Die Veröffentlichung der sogenannten ForuM-Studie über sexualisierte Gewalt in der evangelischen Kirche führt bislang offenbar nicht zu mehr Kirchenaustritten. Eine stichprobenartige Anfrage in großen, eher protestantisch geprägten Städten ergab weitgehend gleichbleibende Austrittszahlen. Die Zahlen sind allerdings nicht repräsentativ.
In Berlin traten nach Angaben der Amtsgerichte im ersten Quartal des Jahres 2024 3.558 Menschen aus der evangelischen Kirche aus. Im ersten Quartal 2023 waren es 3.576 gewesen. In Hannover hätten zwischen Januar und März 1.134 Menschen die evangelische Kirche verlassen, teilte die Stadt mit, im Vergleich zu 1.110 Menschen im Vorjahreszeitraum.
In einigen Städten sogar Rückgang der Austritte
Bielefeld verzeichnete sogar einen merkbaren Rückgang der Austrittszahlen. Hier beim Amtsgericht erklärten im ersten Quartal 640 Protestantinnen und Protestanten ihren Austritt. In den ersten drei Monaten 2023 waren es 762. Auch in Stuttgart ging nach Angaben des Standesamts die Zahl der Kirchenaustritte zurück: von 926 Personen im ersten Quartal 2023 auf 844 im ersten Quartal 2024.

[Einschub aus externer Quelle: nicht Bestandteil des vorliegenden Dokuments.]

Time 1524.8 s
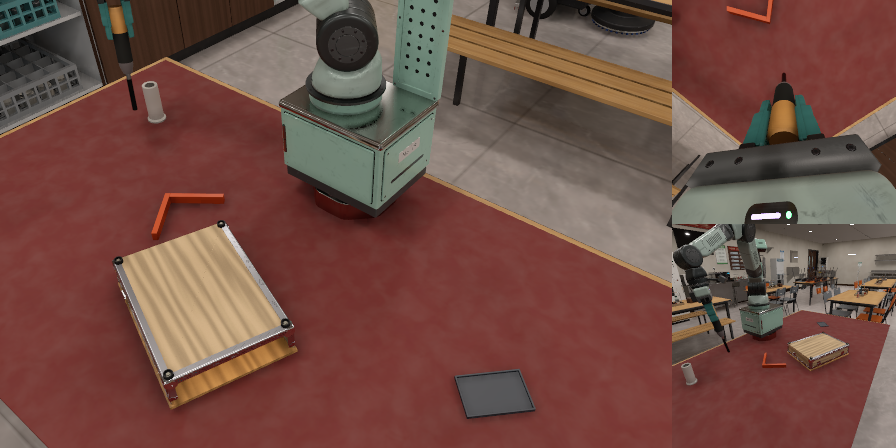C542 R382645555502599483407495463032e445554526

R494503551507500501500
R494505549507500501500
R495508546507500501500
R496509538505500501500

Die Wege zum Kirchenaustritt unterscheiden sich von Bundesland zu Bundesland. In einigen erklärt man seinen Austritt bei Bürger- oder Standesämtern, in anderen beim Amtsgericht.
Ende Januar hatte ein unabhängiges Forschungsteam die ForuM-Studie über sexualisierte Gewalt im Raum der evangelischen Kirche und der Diakonie vorgestellt. Es geht darin von mindestens 2.225 Betroffenen und 1.259 mutmaßlichen Tätern aus, vermutet aber eine deutlich höhere Dunkelziffer.

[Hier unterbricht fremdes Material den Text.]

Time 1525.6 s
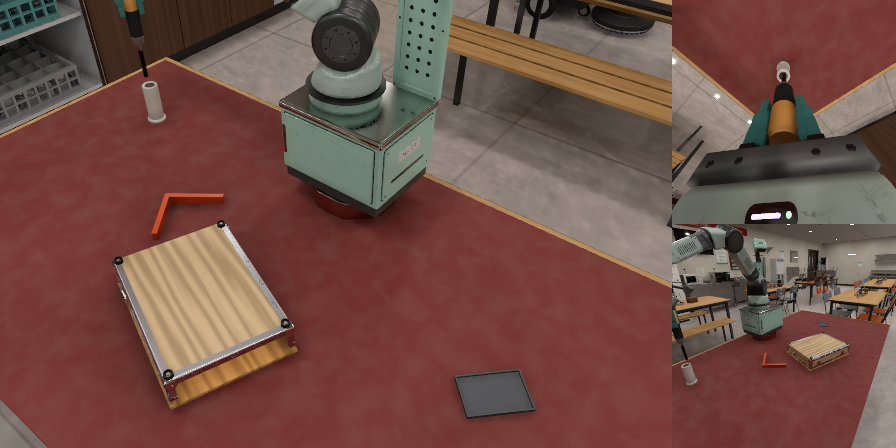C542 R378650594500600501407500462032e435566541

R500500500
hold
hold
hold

Soziologe Pollack: Missbrauch nicht mehr skandalträchtig
Auch der Religionssoziologe Detlef Pollack sieht aktuell keinen Effekt von Fällen sexualisierter Gewalt in der evangelischen Kirche auf die Kirchenaustrittszahlen. "Die Skandalträchtigkeit des Themas ist weitgehend verbraucht", sagte der Forscher der Universität Münster.
Nach früher bekannt gewordenen Missbrauchsfällen in der katholischen Kirche hätten viele Menschen kaum noch Erwartungen an die Kirchen gehabt, die somit auch nicht enttäuscht werden konnten, vermutete Pollack: "Ich kann mir vorstellen, dass das Teil der Erklärung ist." Zwischen evangelischer und katholischer Kirche differenzierten viele, vor allem kirchendistanzierte Menschen nicht.

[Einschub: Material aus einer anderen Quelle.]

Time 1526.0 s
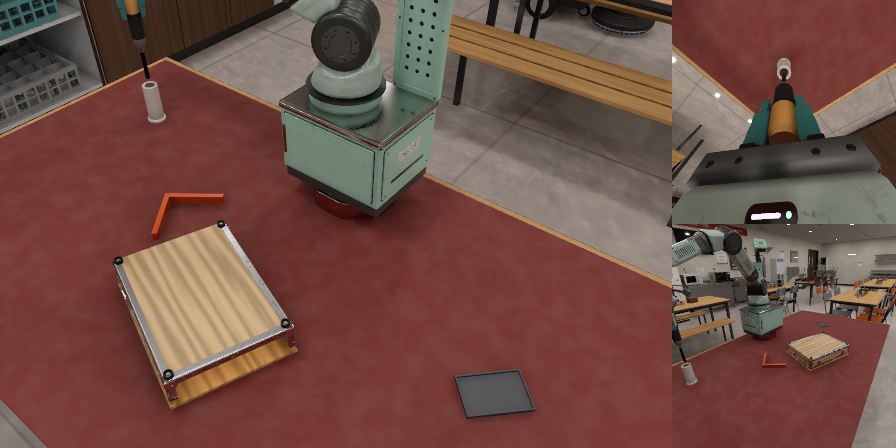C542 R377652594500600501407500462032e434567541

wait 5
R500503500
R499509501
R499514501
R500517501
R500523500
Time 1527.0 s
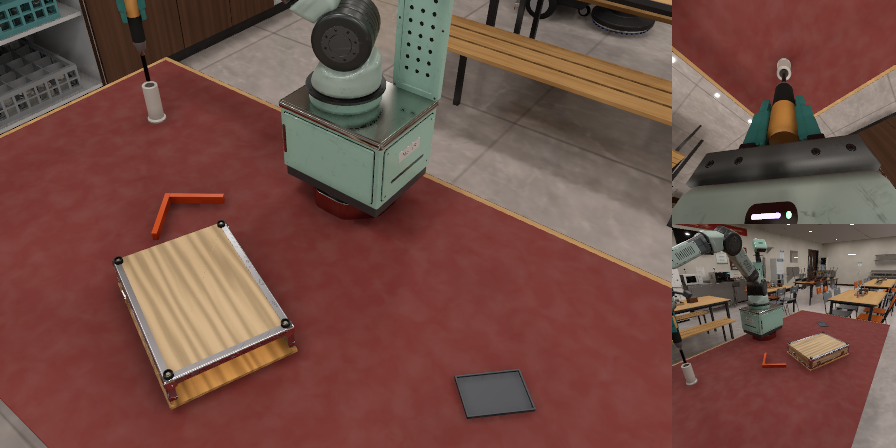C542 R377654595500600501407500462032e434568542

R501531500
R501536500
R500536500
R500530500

Besonders Kirchenmitglieder räumten der evangelischen Kirche hingegen noch ein Vorschussvertrauen ein, sagte der Soziologe:
"Es haben sogar Katholiken im Durchschnitt mehr Vertrauen in die evangelische Kirche als in die eigene."
Auch in der Durchschnittsbevölkerung sei das Vertrauen in die evangelische Kirche höher als das in die katholische.
Ob dieses Vertrauen erhalten bleibt, hängt nach Pollacks Worten stark vom Umgang der evangelischen Kirche mit der ForuM-Studie über sexualisierte Gewalt im Raum der evangelischen Kirche und der Diakonie ab. Der Umgang der katholischen Kirche mit ihren Missbrauchsfällen sei in dieser Hinsicht ein warnendes Beispiel. In der Öffentlichkeit sei nicht der Eindruck entstanden, dass es den Bischöfen um schonungslose Aufklärung gehe:
"Sollte die evangelische Kirche hier nicht wesentlich besser agieren, könnte die Studie doch noch für höhere Austrittszahlen sorgen."
Bereits Anfang 2023 hatte die Soziologin Petra-Angela Ahrens erklärt, Skandale seien nicht der Hauptgrund für die Entscheidung von Menschen, aus der Kirche auszutreten. Die weit größere Gefahr sah sie in einer gewissen Gleichgültigkeit vieler Menschen gegenüber den Kirchen.